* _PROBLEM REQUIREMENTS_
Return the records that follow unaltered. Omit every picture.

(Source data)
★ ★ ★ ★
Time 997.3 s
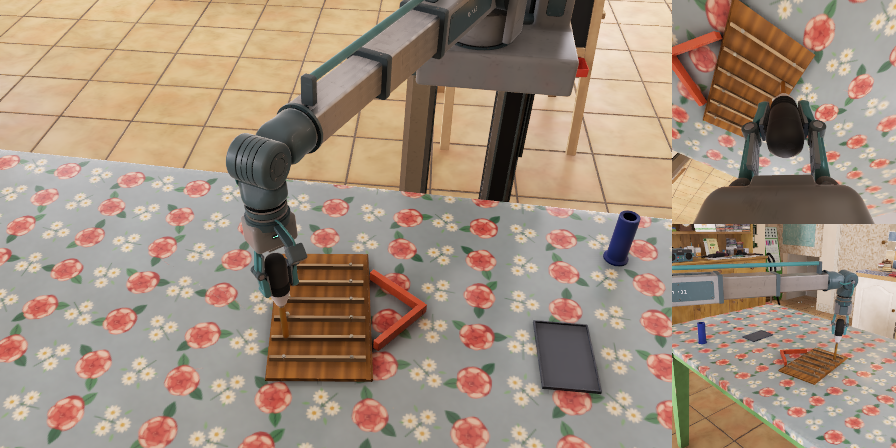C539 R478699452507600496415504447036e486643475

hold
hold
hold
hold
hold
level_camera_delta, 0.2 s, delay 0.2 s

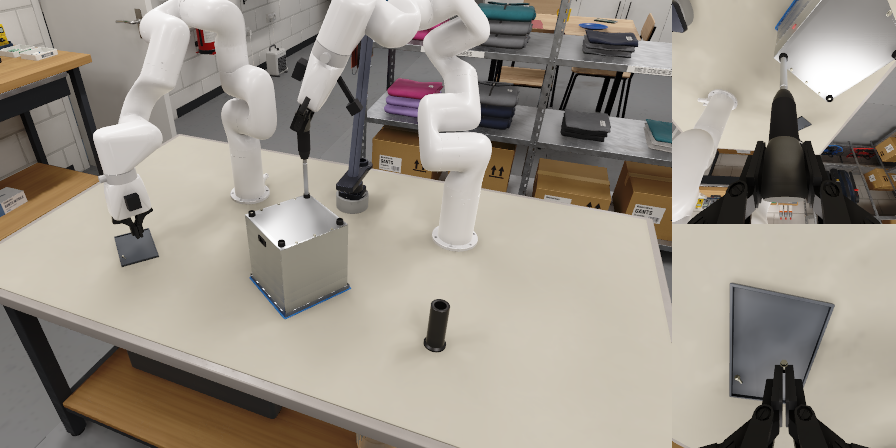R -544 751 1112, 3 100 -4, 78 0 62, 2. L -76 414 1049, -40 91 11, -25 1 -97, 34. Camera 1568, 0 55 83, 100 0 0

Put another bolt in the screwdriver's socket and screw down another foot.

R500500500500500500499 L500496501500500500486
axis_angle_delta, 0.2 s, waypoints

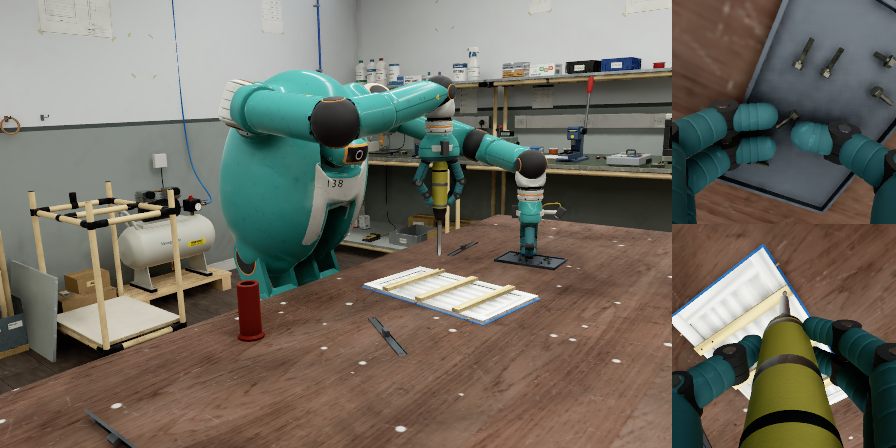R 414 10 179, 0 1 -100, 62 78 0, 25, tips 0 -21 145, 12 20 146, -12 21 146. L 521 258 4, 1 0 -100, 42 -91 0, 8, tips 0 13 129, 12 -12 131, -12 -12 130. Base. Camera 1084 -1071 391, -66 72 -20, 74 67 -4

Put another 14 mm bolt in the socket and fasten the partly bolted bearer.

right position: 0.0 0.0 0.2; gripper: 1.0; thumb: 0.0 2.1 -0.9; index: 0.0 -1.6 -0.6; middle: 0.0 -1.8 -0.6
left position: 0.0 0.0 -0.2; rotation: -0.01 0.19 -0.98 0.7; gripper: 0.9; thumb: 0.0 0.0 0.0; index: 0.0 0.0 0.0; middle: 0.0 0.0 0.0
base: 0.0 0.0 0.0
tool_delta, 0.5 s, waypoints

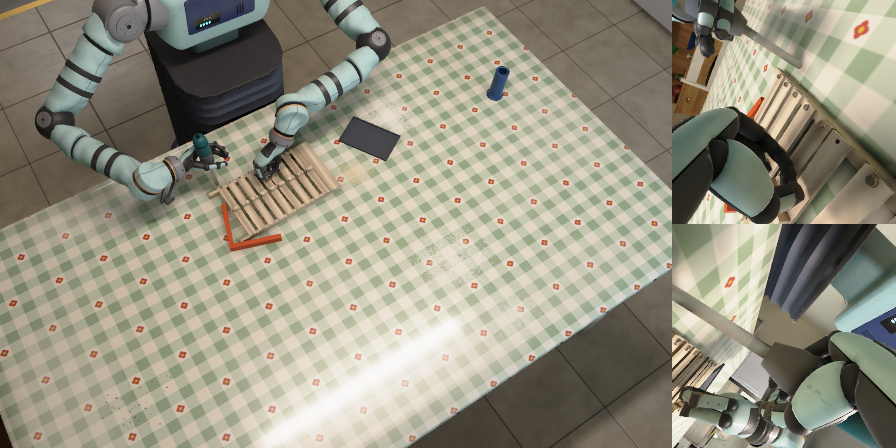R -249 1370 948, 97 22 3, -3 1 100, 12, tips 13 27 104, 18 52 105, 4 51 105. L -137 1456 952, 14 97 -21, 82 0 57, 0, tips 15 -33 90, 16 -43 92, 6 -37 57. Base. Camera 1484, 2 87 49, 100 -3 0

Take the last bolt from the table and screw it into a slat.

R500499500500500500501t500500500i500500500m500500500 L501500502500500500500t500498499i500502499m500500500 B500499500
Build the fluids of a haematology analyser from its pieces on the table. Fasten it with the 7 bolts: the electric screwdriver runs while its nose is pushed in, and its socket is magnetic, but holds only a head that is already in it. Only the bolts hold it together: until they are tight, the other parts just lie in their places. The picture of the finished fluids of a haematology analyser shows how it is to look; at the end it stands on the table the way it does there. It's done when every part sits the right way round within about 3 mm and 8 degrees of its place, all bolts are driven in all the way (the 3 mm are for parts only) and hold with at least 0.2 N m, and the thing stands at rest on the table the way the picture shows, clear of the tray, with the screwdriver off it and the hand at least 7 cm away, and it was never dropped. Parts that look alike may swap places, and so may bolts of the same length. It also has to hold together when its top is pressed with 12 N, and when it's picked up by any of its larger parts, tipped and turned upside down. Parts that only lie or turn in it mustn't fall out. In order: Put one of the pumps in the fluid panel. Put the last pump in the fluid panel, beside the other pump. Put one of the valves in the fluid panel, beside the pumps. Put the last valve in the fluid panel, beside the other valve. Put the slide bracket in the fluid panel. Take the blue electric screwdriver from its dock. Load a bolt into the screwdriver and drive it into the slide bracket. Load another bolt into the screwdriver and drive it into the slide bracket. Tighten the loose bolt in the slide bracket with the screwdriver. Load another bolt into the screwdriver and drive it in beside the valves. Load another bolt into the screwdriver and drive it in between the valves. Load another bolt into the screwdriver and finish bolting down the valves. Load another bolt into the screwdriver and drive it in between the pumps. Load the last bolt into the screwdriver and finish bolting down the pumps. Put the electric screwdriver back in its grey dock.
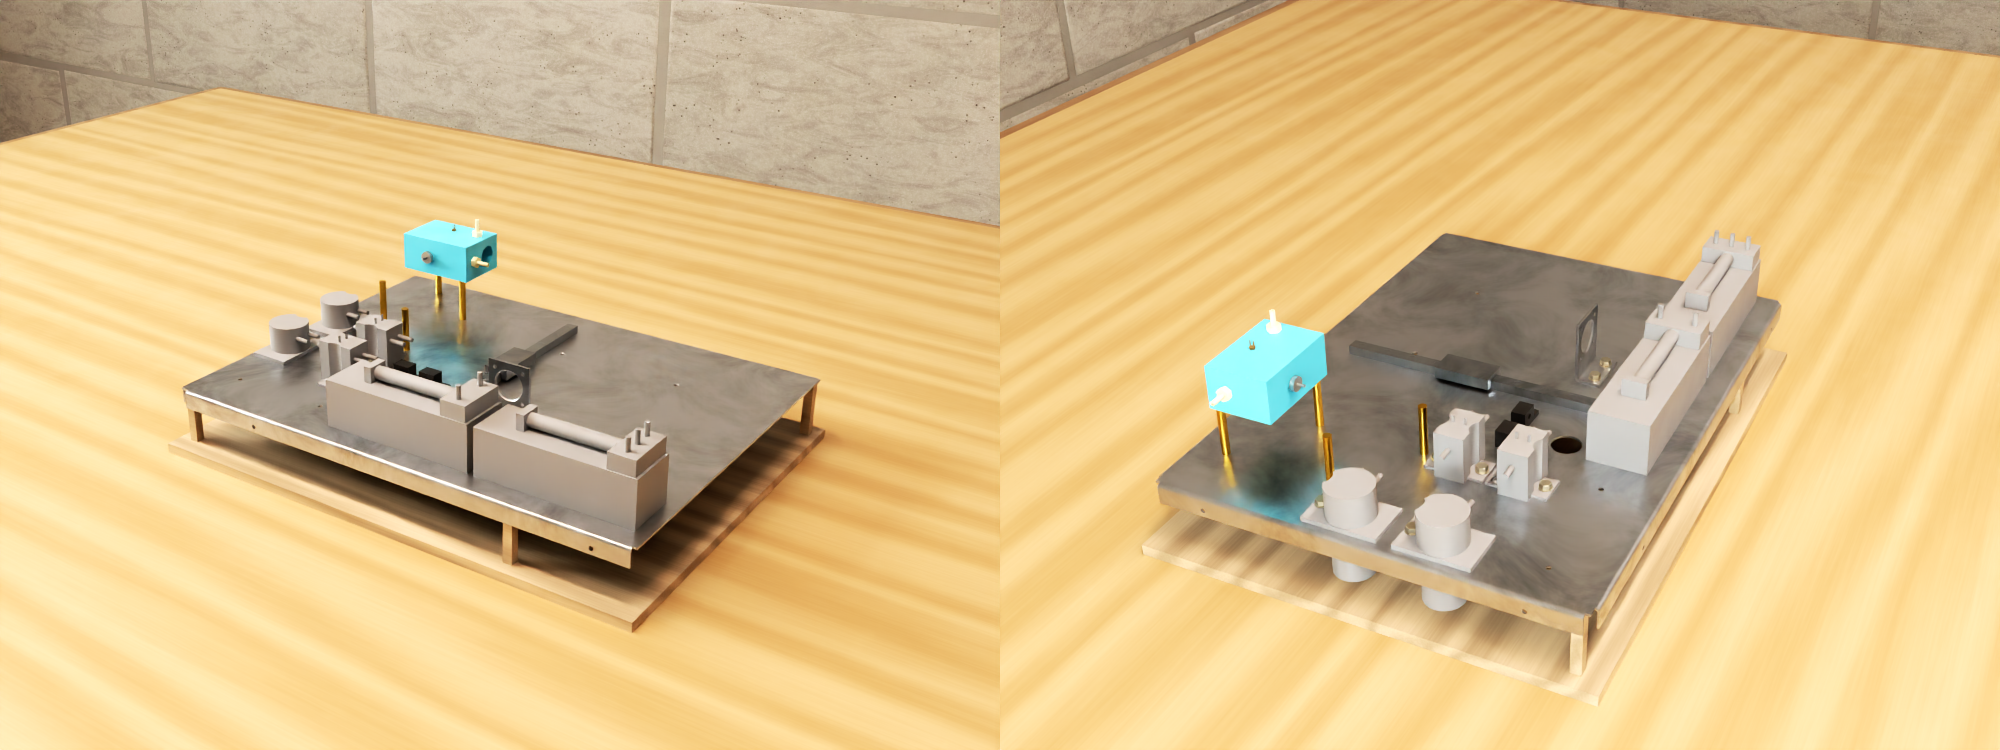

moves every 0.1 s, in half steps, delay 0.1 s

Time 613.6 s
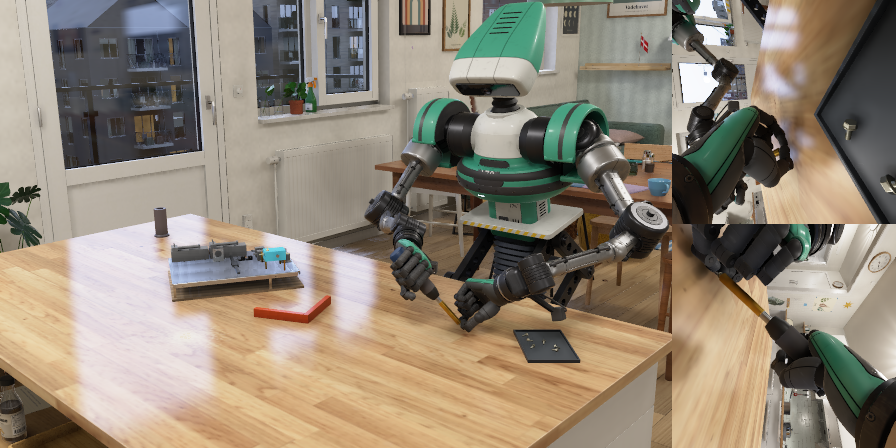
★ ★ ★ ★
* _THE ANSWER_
Time 997.3 s
C539 R478699452507600496415504447036e486643475

hold
hold
hold
hold
hold
level_camera_delta, 0.2 s, delay 0.2 s

R -544 751 1112, 3 100 -4, 78 0 62, 2. L -76 414 1049, -40 91 11, -25 1 -97, 34. Camera 1568, 0 55 83, 100 0 0

Put another bolt in the screwdriver's socket and screw down another foot.

R500500500500500500499 L500496501500500500486
axis_angle_delta, 0.2 s, waypoints

R 414 10 179, 0 1 -100, 62 78 0, 25, tips 0 -21 145, 12 20 146, -12 21 146. L 521 258 4, 1 0 -100, 42 -91 0, 8, tips 0 13 129, 12 -12 131, -12 -12 130. Base. Camera 1084 -1071 391, -66 72 -20, 74 67 -4

Put another 14 mm bolt in the socket and fasten the partly bolted bearer.

right position: 0.0 0.0 0.2; gripper: 1.0; thumb: 0.0 2.1 -0.9; index: 0.0 -1.6 -0.6; middle: 0.0 -1.8 -0.6
left position: 0.0 0.0 -0.2; rotation: -0.01 0.19 -0.98 0.7; gripper: 0.9; thumb: 0.0 0.0 0.0; index: 0.0 0.0 0.0; middle: 0.0 0.0 0.0
base: 0.0 0.0 0.0
tool_delta, 0.5 s, waypoints

R -249 1370 948, 97 22 3, -3 1 100, 12, tips 13 27 104, 18 52 105, 4 51 105. L -137 1456 952, 14 97 -21, 82 0 57, 0, tips 15 -33 90, 16 -43 92, 6 -37 57. Base. Camera 1484, 2 87 49, 100 -3 0

Take the last bolt from the table and screw it into a slat.

R500499500500500500501t500500500i500500500m500500500 L501500502500500500500t500498499i500502499m500500500 B500499500
Build the fluids of a haematology analyser from its pieces on the table. Fasten it with the 7 bolts: the electric screwdriver runs while its nose is pushed in, and its socket is magnetic, but holds only a head that is already in it. Only the bolts hold it together: until they are tight, the other parts just lie in their places. The picture of the finished fluids of a haematology analyser shows how it is to look; at the end it stands on the table the way it does there. It's done when every part sits the right way round within about 3 mm and 8 degrees of its place, all bolts are driven in all the way (the 3 mm are for parts only) and hold with at least 0.2 N m, and the thing stands at rest on the table the way the picture shows, clear of the tray, with the screwdriver off it and the hand at least 7 cm away, and it was never dropped. Parts that look alike may swap places, and so may bolts of the same length. It also has to hold together when its top is pressed with 12 N, and when it's picked up by any of its larger parts, tipped and turned upside down. Parts that only lie or turn in it mustn't fall out. In order: Put one of the pumps in the fluid panel. Put the last pump in the fluid panel, beside the other pump. Put one of the valves in the fluid panel, beside the pumps. Put the last valve in the fluid panel, beside the other valve. Put the slide bracket in the fluid panel. Take the blue electric screwdriver from its dock. Load a bolt into the screwdriver and drive it into the slide bracket. Load another bolt into the screwdriver and drive it into the slide bracket. Tighten the loose bolt in the slide bracket with the screwdriver. Load another bolt into the screwdriver and drive it in beside the valves. Load another bolt into the screwdriver and drive it in between the valves. Load another bolt into the screwdriver and finish bolting down the valves. Load another bolt into the screwdriver and drive it in between the pumps. Load the last bolt into the screwdriver and finish bolting down the pumps. Put the electric screwdriver back in its grey dock.

moves every 0.1 s, in half steps, delay 0.1 s

Time 613.6 s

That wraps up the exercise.